I can see the road from here. A pickup truck rolls by, slows as it approaches the van but doesn’t stop. None of us speak until it’s out of sight.

“I’m sorry,” Jake says. He turns to Laney. “I didn’t mean it.”

She lifts a shoulder and drops it. “Yeah, you did,” she says, very pointedly avoiding eye contact. “Whatever. It’s fine. I mean. It’s not fine, but I forgive you or whatever.” She looks to me. “Will you get down now?”

“All right.” I sit and shimmy off the rock, land on the dusty ground. “Let’s go fix the damn tire.”

“Shit.” Jake stares into the back of the van with one hand slapped over his face. “Shit. Shit. Shit.”

“You’re an idiot,” I tell him. “A spare but no jack? You are such. An. Idiot.”

“Eli must’ve borrowed it and not put it back,” he says. He’s still moving around bags and blankets, searching for the jack even though we’ve torn the van apart five times already. “Shit.
Shit.”

I look at Laney, sitting on the side of the road, squinting down at her cell phone. She’s been texting Seth for the last fifteen minutes. “What does Seth say?” I ask.

“Seth says, and I quote, ‘Jake is an idiot,’” she says. Seth is a good study of human character.

Jake curses a few more times and stalks off around the van, jumping up and sitting on the hood. I follow and watch as he paws his pockets madly, until he eventually fumbles out a cigarette. I walk around so I’m standing in front of him.
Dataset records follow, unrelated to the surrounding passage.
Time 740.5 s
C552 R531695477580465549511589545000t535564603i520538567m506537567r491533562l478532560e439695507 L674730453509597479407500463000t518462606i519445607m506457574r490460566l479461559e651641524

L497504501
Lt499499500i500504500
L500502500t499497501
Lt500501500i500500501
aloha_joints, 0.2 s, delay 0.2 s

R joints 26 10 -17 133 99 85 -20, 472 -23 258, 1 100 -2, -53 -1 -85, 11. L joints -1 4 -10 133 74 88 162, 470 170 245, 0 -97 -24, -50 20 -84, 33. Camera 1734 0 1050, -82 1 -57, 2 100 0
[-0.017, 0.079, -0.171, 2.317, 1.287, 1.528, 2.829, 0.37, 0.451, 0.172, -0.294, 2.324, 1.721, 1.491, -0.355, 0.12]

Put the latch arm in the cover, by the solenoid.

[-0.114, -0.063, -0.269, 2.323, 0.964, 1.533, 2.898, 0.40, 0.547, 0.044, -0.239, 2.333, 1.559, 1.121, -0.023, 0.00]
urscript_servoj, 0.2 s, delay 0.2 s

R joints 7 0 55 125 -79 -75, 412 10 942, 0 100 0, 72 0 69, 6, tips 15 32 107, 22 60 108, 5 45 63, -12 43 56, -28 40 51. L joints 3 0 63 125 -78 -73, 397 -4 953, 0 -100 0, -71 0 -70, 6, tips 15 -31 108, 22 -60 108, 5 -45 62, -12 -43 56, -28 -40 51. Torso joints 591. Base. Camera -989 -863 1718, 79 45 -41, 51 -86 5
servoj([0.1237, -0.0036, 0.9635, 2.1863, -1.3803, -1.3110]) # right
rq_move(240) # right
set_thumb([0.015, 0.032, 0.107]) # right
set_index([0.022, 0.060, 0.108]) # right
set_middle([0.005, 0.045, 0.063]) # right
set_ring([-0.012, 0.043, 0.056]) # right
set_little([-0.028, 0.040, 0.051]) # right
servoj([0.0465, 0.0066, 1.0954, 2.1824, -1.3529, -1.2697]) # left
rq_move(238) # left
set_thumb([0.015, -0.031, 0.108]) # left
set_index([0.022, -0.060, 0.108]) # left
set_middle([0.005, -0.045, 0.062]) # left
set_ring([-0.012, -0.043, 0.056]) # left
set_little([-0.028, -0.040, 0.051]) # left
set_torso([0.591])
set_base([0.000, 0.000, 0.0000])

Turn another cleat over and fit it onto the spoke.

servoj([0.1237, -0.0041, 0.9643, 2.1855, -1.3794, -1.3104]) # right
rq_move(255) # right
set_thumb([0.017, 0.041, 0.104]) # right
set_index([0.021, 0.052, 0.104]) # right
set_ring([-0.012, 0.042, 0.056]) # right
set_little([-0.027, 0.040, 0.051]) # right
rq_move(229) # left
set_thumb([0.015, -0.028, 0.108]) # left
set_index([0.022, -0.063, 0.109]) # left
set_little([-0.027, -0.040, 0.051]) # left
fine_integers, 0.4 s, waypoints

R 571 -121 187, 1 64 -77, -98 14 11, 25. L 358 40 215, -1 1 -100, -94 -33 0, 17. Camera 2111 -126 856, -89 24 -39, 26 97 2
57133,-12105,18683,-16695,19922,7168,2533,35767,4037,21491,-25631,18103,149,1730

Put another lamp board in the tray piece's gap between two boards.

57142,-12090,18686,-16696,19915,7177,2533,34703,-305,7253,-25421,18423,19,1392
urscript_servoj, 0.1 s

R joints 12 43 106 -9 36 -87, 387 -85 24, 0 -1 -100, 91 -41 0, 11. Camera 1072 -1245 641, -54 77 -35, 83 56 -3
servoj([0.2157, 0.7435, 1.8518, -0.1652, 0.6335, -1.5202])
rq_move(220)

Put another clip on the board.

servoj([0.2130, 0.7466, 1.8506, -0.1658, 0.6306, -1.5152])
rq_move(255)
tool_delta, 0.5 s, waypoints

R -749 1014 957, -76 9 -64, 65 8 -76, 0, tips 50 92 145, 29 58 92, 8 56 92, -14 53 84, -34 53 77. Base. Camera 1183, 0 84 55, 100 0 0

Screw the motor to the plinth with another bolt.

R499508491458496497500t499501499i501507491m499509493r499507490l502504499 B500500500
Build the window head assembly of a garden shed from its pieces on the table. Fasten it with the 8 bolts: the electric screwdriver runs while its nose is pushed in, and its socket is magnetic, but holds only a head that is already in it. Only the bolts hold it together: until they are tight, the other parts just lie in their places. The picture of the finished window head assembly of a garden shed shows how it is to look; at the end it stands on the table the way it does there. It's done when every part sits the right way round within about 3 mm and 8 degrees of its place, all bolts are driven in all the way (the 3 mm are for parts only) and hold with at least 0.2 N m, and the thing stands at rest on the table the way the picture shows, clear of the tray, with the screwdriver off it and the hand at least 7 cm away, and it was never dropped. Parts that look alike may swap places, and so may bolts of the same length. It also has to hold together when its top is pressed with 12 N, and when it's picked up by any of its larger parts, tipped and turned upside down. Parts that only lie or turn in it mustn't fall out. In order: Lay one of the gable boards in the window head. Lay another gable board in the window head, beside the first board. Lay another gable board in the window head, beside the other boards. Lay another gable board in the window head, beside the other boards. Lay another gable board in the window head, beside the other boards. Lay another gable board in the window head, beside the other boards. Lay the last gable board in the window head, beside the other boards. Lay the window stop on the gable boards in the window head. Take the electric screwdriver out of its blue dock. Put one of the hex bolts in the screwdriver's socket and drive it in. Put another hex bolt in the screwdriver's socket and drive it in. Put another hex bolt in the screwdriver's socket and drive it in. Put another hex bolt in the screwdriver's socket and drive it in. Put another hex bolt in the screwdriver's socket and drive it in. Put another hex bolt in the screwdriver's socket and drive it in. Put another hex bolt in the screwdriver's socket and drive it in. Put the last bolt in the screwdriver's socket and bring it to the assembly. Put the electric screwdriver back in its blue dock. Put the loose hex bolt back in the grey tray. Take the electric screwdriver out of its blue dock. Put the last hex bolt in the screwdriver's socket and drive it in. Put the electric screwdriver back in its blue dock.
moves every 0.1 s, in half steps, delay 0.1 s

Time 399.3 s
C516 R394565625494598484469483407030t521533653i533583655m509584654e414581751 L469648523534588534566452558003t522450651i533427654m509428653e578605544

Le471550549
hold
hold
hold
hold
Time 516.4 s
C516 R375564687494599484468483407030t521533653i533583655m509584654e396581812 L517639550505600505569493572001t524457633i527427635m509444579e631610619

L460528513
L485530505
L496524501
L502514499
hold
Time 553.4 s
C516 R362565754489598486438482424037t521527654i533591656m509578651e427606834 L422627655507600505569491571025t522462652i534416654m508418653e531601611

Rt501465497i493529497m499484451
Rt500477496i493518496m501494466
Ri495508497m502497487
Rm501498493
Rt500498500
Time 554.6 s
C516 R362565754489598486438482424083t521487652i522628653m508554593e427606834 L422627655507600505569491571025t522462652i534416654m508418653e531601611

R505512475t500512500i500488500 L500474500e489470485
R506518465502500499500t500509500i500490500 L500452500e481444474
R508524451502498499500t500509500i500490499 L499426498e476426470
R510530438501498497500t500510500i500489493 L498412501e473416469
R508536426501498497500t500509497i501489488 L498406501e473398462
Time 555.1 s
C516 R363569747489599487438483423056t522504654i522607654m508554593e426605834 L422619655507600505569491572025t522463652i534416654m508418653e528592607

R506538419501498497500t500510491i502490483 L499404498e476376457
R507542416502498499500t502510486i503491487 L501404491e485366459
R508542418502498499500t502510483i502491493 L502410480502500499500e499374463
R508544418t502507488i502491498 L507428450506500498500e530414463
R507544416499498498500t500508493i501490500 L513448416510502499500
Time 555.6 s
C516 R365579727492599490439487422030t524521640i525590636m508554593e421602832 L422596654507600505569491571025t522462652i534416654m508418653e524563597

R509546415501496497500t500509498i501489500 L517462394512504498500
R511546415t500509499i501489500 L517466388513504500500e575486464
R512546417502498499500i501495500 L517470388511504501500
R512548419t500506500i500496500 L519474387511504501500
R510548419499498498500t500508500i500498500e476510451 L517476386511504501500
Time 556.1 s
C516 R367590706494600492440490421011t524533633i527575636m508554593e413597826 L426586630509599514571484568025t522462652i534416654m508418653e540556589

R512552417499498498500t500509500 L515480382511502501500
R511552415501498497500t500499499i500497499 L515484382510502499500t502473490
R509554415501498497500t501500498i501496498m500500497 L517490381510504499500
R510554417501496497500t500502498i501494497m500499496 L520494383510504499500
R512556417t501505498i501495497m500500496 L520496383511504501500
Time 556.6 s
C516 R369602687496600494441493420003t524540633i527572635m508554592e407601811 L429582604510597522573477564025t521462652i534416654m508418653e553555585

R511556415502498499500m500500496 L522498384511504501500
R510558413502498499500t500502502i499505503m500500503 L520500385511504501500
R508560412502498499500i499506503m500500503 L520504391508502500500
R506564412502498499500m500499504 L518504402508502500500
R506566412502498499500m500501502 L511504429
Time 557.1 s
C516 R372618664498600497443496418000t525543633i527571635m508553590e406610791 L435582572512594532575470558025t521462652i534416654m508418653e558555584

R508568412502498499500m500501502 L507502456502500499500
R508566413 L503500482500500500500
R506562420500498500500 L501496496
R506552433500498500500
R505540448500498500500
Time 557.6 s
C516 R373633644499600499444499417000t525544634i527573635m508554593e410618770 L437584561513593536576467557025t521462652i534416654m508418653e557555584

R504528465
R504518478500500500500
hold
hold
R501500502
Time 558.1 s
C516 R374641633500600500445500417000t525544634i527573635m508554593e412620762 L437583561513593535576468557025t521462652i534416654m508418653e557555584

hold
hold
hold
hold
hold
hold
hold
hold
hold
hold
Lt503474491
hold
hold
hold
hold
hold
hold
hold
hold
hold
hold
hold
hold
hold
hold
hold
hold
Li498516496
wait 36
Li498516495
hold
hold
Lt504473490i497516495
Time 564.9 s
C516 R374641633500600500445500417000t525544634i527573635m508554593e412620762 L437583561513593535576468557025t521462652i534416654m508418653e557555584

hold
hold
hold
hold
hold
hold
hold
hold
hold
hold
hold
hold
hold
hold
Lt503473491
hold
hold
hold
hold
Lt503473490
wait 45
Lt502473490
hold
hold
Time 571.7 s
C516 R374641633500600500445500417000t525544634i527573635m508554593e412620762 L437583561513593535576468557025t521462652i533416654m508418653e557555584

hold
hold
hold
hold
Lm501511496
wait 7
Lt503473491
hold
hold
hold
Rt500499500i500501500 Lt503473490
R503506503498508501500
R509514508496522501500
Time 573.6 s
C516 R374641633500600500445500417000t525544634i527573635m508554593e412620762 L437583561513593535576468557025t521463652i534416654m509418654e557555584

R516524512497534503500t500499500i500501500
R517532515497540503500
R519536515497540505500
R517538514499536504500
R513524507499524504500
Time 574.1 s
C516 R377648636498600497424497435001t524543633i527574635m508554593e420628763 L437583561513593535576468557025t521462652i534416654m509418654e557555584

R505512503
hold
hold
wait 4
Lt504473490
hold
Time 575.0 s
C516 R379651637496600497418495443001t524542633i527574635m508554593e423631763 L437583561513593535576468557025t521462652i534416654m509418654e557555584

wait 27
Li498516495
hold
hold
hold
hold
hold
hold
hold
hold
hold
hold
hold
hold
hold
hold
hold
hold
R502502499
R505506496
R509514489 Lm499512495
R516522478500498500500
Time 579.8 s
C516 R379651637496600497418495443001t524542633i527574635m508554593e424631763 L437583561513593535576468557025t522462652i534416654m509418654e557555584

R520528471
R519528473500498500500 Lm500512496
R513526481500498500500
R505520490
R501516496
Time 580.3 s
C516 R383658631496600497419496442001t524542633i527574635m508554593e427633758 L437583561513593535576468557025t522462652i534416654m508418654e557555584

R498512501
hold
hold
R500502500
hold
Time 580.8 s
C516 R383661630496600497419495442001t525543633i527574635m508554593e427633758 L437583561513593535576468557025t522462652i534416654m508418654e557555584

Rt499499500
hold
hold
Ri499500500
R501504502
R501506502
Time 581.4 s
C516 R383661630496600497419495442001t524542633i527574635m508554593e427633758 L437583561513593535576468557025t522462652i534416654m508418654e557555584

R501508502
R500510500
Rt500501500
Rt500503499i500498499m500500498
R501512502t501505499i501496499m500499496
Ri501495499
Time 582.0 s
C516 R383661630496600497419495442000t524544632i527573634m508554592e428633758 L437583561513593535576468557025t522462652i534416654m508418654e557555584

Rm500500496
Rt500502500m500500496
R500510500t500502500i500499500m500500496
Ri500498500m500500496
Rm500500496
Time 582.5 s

“What should we do?” I ask.

He doesn’t look at me as he shakes his lighter and tries to flick up a flame. “Do I look like I have an answer to that?” I really could just punch him in the mouth, I swear.

“What is wrong with you?” I snatch the lighter out of his hands and throw it on the ground. “Why are you being such a dick?”

He stares at me with the unlit cigarette hanging on his lower lip and says, “We’re not friends, Harper. Don’t act like we are.”